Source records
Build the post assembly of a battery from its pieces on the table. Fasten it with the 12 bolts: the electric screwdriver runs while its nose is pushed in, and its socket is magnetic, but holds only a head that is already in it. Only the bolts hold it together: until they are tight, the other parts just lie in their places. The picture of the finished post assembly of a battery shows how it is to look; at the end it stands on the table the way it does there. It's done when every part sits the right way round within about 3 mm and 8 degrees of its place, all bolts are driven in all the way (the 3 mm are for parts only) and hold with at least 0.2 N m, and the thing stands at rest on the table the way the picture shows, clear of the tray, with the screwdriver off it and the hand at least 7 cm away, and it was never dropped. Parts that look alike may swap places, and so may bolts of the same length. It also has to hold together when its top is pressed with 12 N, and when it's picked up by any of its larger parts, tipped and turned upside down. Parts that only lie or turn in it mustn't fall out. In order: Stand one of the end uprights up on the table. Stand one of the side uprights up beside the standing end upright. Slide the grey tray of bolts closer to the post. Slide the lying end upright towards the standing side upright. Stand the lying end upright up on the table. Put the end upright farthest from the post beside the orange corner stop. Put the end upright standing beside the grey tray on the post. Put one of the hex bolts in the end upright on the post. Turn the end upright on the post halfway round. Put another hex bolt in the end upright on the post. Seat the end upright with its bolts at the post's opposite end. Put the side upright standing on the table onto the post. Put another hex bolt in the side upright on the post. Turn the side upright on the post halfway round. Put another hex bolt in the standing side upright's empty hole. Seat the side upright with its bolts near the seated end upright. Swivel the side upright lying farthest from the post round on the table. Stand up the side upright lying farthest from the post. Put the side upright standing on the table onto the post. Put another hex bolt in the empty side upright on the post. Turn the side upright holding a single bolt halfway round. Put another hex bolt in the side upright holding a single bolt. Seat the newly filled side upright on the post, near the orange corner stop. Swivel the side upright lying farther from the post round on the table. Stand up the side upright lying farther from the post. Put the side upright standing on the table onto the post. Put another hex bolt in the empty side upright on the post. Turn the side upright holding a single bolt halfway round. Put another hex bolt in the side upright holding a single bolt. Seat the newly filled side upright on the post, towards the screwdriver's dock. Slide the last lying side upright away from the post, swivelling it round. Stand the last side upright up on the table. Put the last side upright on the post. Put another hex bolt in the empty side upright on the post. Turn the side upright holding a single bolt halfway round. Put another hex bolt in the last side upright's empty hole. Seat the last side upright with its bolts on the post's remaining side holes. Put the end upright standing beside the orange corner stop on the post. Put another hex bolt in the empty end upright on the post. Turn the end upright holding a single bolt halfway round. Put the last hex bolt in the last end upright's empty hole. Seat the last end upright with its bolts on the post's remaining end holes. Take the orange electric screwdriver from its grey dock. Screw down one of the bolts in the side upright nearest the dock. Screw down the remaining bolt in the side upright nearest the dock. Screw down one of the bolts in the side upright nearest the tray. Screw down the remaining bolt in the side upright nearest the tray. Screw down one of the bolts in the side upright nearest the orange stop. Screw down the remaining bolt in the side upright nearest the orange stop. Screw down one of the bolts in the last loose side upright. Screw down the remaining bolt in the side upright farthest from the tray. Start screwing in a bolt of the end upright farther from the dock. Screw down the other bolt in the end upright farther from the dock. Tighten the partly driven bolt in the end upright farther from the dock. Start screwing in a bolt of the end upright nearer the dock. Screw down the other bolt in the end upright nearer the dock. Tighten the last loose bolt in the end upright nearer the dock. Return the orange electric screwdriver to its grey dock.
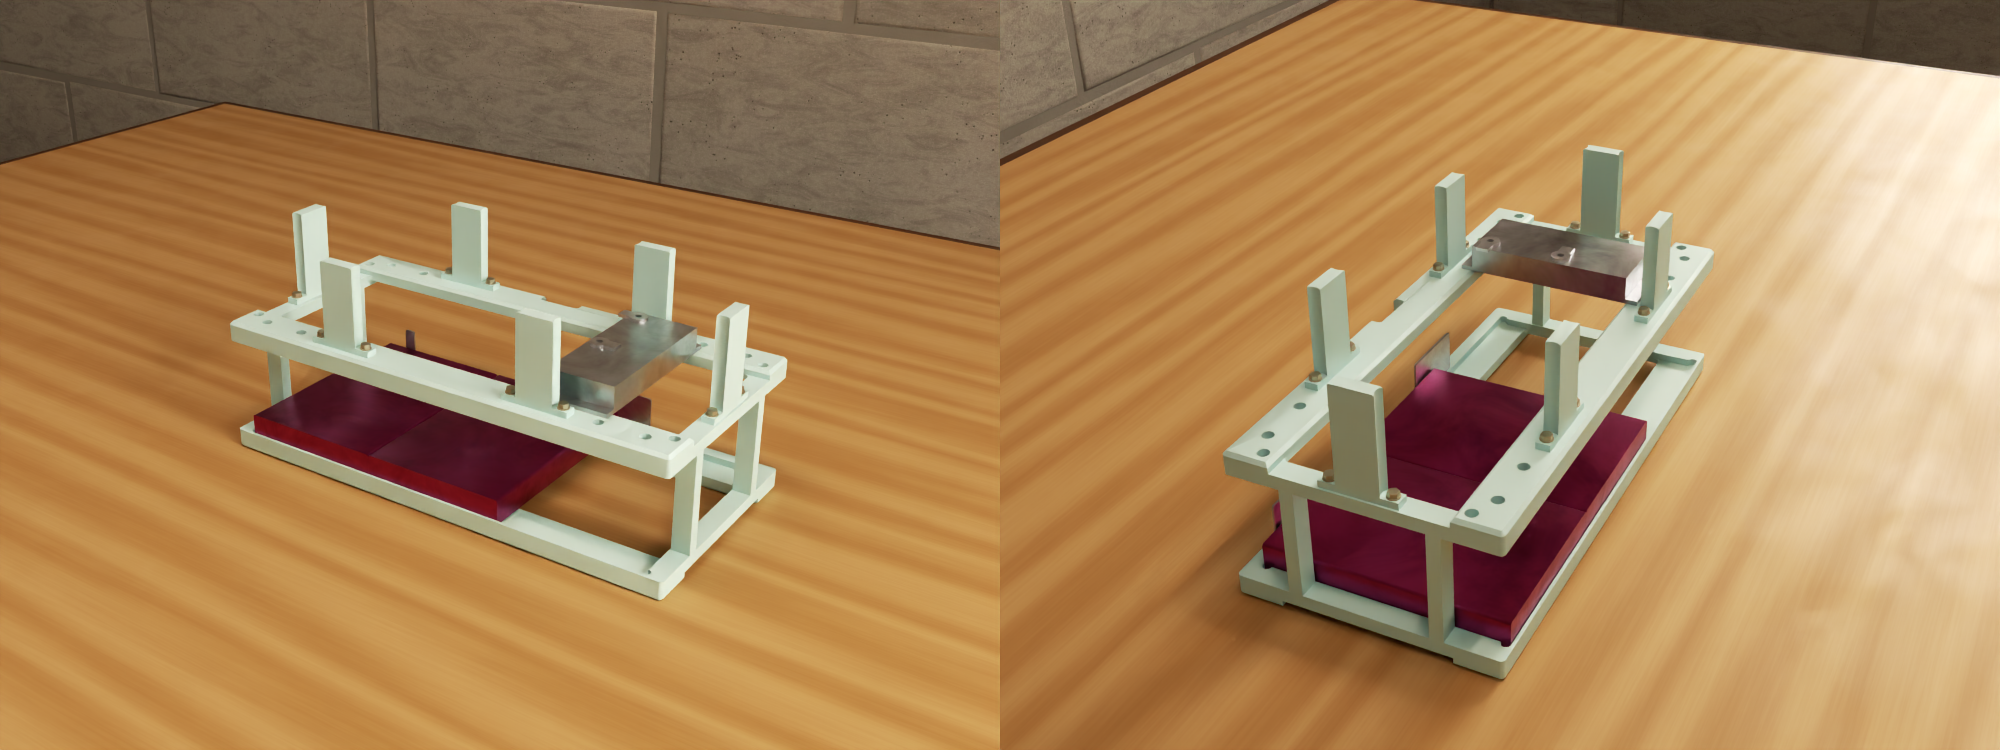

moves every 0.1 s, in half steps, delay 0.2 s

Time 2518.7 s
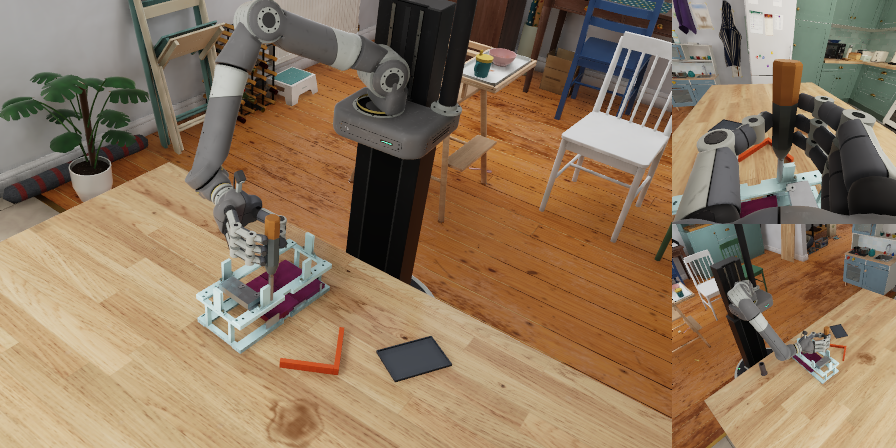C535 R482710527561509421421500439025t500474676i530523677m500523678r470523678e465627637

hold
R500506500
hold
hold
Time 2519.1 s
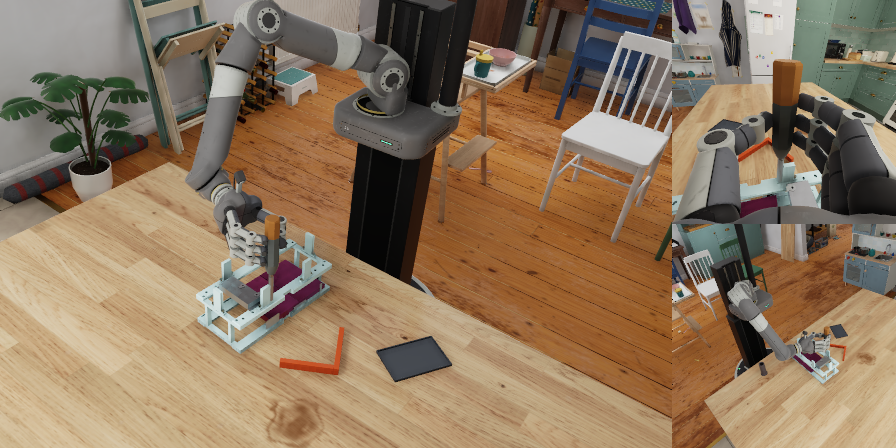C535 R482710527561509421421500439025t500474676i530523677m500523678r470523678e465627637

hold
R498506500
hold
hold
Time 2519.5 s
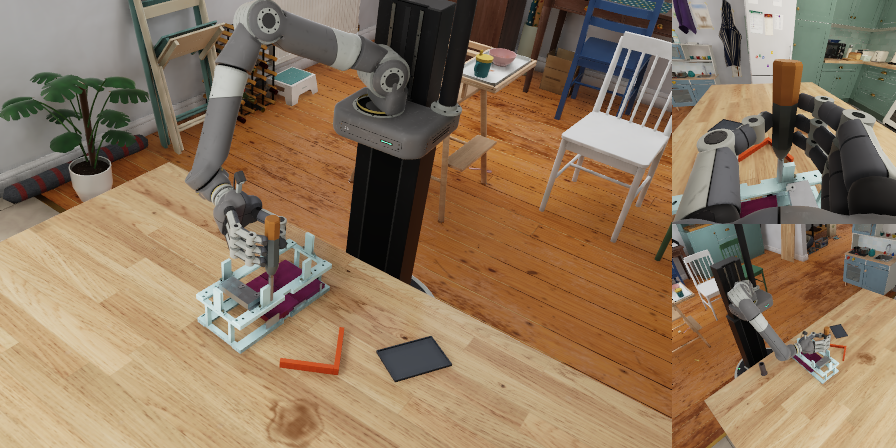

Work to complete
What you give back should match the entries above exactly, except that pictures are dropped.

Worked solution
Build the post assembly of a battery from its pieces on the table. Fasten it with the 12 bolts: the electric screwdriver runs while its nose is pushed in, and its socket is magnetic, but holds only a head that is already in it. Only the bolts hold it together: until they are tight, the other parts just lie in their places. The picture of the finished post assembly of a battery shows how it is to look; at the end it stands on the table the way it does there. It's done when every part sits the right way round within about 3 mm and 8 degrees of its place, all bolts are driven in all the way (the 3 mm are for parts only) and hold with at least 0.2 N m, and the thing stands at rest on the table the way the picture shows, clear of the tray, with the screwdriver off it and the hand at least 7 cm away, and it was never dropped. Parts that look alike may swap places, and so may bolts of the same length. It also has to hold together when its top is pressed with 12 N, and when it's picked up by any of its larger parts, tipped and turned upside down. Parts that only lie or turn in it mustn't fall out. In order: Stand one of the end uprights up on the table. Stand one of the side uprights up beside the standing end upright. Slide the grey tray of bolts closer to the post. Slide the lying end upright towards the standing side upright. Stand the lying end upright up on the table. Put the end upright farthest from the post beside the orange corner stop. Put the end upright standing beside the grey tray on the post. Put one of the hex bolts in the end upright on the post. Turn the end upright on the post halfway round. Put another hex bolt in the end upright on the post. Seat the end upright with its bolts at the post's opposite end. Put the side upright standing on the table onto the post. Put another hex bolt in the side upright on the post. Turn the side upright on the post halfway round. Put another hex bolt in the standing side upright's empty hole. Seat the side upright with its bolts near the seated end upright. Swivel the side upright lying farthest from the post round on the table. Stand up the side upright lying farthest from the post. Put the side upright standing on the table onto the post. Put another hex bolt in the empty side upright on the post. Turn the side upright holding a single bolt halfway round. Put another hex bolt in the side upright holding a single bolt. Seat the newly filled side upright on the post, near the orange corner stop. Swivel the side upright lying farther from the post round on the table. Stand up the side upright lying farther from the post. Put the side upright standing on the table onto the post. Put another hex bolt in the empty side upright on the post. Turn the side upright holding a single bolt halfway round. Put another hex bolt in the side upright holding a single bolt. Seat the newly filled side upright on the post, towards the screwdriver's dock. Slide the last lying side upright away from the post, swivelling it round. Stand the last side upright up on the table. Put the last side upright on the post. Put another hex bolt in the empty side upright on the post. Turn the side upright holding a single bolt halfway round. Put another hex bolt in the last side upright's empty hole. Seat the last side upright with its bolts on the post's remaining side holes. Put the end upright standing beside the orange corner stop on the post. Put another hex bolt in the empty end upright on the post. Turn the end upright holding a single bolt halfway round. Put the last hex bolt in the last end upright's empty hole. Seat the last end upright with its bolts on the post's remaining end holes. Take the orange electric screwdriver from its grey dock. Screw down one of the bolts in the side upright nearest the dock. Screw down the remaining bolt in the side upright nearest the dock. Screw down one of the bolts in the side upright nearest the tray. Screw down the remaining bolt in the side upright nearest the tray. Screw down one of the bolts in the side upright nearest the orange stop. Screw down the remaining bolt in the side upright nearest the orange stop. Screw down one of the bolts in the last loose side upright. Screw down the remaining bolt in the side upright farthest from the tray. Start screwing in a bolt of the end upright farther from the dock. Screw down the other bolt in the end upright farther from the dock. Tighten the partly driven bolt in the end upright farther from the dock. Start screwing in a bolt of the end upright nearer the dock. Screw down the other bolt in the end upright nearer the dock. Tighten the last loose bolt in the end upright nearer the dock. Return the orange electric screwdriver to its grey dock.

moves every 0.1 s, in half steps, delay 0.2 s

Time 2518.7 s
C535 R482710527561509421421500439025t500474676i530523677m500523678r470523678e465627637

hold
R500506500
hold
hold
Time 2519.1 s
C535 R482710527561509421421500439025t500474676i530523677m500523678r470523678e465627637

hold
R498506500
hold
hold
Time 2519.5 s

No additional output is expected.